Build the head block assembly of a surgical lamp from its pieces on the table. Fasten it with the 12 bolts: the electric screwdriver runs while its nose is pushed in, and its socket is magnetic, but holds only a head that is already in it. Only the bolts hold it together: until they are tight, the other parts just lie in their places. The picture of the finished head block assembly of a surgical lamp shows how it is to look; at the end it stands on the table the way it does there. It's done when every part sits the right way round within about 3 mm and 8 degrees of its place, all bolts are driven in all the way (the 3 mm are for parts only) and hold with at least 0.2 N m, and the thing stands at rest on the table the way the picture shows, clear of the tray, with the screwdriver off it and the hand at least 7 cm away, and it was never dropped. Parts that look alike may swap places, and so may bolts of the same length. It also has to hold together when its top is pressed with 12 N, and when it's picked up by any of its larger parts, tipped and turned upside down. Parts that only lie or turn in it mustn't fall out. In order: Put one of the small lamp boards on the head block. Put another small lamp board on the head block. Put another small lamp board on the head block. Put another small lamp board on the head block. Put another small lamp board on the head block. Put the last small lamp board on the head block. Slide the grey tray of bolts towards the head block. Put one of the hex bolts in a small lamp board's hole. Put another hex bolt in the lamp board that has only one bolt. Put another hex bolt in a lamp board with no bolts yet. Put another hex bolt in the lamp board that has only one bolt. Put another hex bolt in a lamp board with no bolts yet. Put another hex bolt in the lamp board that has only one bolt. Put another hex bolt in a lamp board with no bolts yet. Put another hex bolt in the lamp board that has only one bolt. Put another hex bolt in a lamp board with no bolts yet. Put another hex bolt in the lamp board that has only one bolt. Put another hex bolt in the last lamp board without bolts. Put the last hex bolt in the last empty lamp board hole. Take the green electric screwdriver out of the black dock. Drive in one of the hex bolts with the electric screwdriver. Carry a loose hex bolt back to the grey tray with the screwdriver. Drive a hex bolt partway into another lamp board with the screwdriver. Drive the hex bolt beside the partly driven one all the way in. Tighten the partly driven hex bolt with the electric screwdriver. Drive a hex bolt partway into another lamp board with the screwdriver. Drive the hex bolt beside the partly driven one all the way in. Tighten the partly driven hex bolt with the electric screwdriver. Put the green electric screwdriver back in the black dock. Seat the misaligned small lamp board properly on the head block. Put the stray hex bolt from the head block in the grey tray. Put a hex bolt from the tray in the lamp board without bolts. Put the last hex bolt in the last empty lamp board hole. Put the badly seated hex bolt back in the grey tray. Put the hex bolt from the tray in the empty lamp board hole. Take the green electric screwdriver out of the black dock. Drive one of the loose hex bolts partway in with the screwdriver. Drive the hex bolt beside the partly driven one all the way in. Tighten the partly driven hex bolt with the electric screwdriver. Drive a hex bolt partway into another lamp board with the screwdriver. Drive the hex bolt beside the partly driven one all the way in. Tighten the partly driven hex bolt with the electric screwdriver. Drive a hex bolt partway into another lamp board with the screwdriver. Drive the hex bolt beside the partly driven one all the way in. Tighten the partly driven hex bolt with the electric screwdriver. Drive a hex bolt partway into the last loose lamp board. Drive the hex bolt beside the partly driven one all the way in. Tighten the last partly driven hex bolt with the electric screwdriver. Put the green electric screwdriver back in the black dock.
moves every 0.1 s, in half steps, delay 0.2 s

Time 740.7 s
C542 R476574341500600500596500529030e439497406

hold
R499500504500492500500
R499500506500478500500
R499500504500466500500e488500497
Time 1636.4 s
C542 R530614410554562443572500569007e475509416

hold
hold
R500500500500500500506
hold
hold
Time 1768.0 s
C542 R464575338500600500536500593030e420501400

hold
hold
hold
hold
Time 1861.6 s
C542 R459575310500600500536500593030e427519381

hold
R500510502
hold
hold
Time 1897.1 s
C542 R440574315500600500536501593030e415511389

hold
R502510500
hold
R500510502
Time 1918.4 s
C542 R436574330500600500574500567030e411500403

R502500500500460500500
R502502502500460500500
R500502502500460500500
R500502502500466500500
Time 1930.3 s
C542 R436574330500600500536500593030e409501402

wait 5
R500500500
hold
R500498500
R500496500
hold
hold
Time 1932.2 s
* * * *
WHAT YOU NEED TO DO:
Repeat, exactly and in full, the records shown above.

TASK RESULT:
Build the head block assembly of a surgical lamp from its pieces on the table. Fasten it with the 12 bolts: the electric screwdriver runs while its nose is pushed in, and its socket is magnetic, but holds only a head that is already in it. Only the bolts hold it together: until they are tight, the other parts just lie in their places. The picture of the finished head block assembly of a surgical lamp shows how it is to look; at the end it stands on the table the way it does there. It's done when every part sits the right way round within about 3 mm and 8 degrees of its place, all bolts are driven in all the way (the 3 mm are for parts only) and hold with at least 0.2 N m, and the thing stands at rest on the table the way the picture shows, clear of the tray, with the screwdriver off it and the hand at least 7 cm away, and it was never dropped. Parts that look alike may swap places, and so may bolts of the same length. It also has to hold together when its top is pressed with 12 N, and when it's picked up by any of its larger parts, tipped and turned upside down. Parts that only lie or turn in it mustn't fall out. In order: Put one of the small lamp boards on the head block. Put another small lamp board on the head block. Put another small lamp board on the head block. Put another small lamp board on the head block. Put another small lamp board on the head block. Put the last small lamp board on the head block. Slide the grey tray of bolts towards the head block. Put one of the hex bolts in a small lamp board's hole. Put another hex bolt in the lamp board that has only one bolt. Put another hex bolt in a lamp board with no bolts yet. Put another hex bolt in the lamp board that has only one bolt. Put another hex bolt in a lamp board with no bolts yet. Put another hex bolt in the lamp board that has only one bolt. Put another hex bolt in a lamp board with no bolts yet. Put another hex bolt in the lamp board that has only one bolt. Put another hex bolt in a lamp board with no bolts yet. Put another hex bolt in the lamp board that has only one bolt. Put another hex bolt in the last lamp board without bolts. Put the last hex bolt in the last empty lamp board hole. Take the green electric screwdriver out of the black dock. Drive in one of the hex bolts with the electric screwdriver. Carry a loose hex bolt back to the grey tray with the screwdriver. Drive a hex bolt partway into another lamp board with the screwdriver. Drive the hex bolt beside the partly driven one all the way in. Tighten the partly driven hex bolt with the electric screwdriver. Drive a hex bolt partway into another lamp board with the screwdriver. Drive the hex bolt beside the partly driven one all the way in. Tighten the partly driven hex bolt with the electric screwdriver. Put the green electric screwdriver back in the black dock. Seat the misaligned small lamp board properly on the head block. Put the stray hex bolt from the head block in the grey tray. Put a hex bolt from the tray in the lamp board without bolts. Put the last hex bolt in the last empty lamp board hole. Put the badly seated hex bolt back in the grey tray. Put the hex bolt from the tray in the empty lamp board hole. Take the green electric screwdriver out of the black dock. Drive one of the loose hex bolts partway in with the screwdriver. Drive the hex bolt beside the partly driven one all the way in. Tighten the partly driven hex bolt with the electric screwdriver. Drive a hex bolt partway into another lamp board with the screwdriver. Drive the hex bolt beside the partly driven one all the way in. Tighten the partly driven hex bolt with the electric screwdriver. Drive a hex bolt partway into another lamp board with the screwdriver. Drive the hex bolt beside the partly driven one all the way in. Tighten the partly driven hex bolt with the electric screwdriver. Drive a hex bolt partway into the last loose lamp board. Drive the hex bolt beside the partly driven one all the way in. Tighten the last partly driven hex bolt with the electric screwdriver. Put the green electric screwdriver back in the black dock.
moves every 0.1 s, in half steps, delay 0.2 s

Time 740.7 s
C542 R476574341500600500596500529030e439497406

hold
R499500504500492500500
R499500506500478500500
R499500504500466500500e488500497
Time 1636.4 s
C542 R530614410554562443572500569007e475509416

hold
hold
R500500500500500500506
hold
hold
Time 1768.0 s
C542 R464575338500600500536500593030e420501400

hold
hold
hold
hold
Time 1861.6 s
C542 R459575310500600500536500593030e427519381

hold
R500510502
hold
hold
Time 1897.1 s
C542 R440574315500600500536501593030e415511389

hold
R502510500
hold
R500510502
Time 1918.4 s
C542 R436574330500600500574500567030e411500403

R502500500500460500500
R502502502500460500500
R500502502500460500500
R500502502500466500500
Time 1930.3 s
C542 R436574330500600500536500593030e409501402

wait 5
R500500500
hold
R500498500
R500496500
hold
hold
Time 1932.2 s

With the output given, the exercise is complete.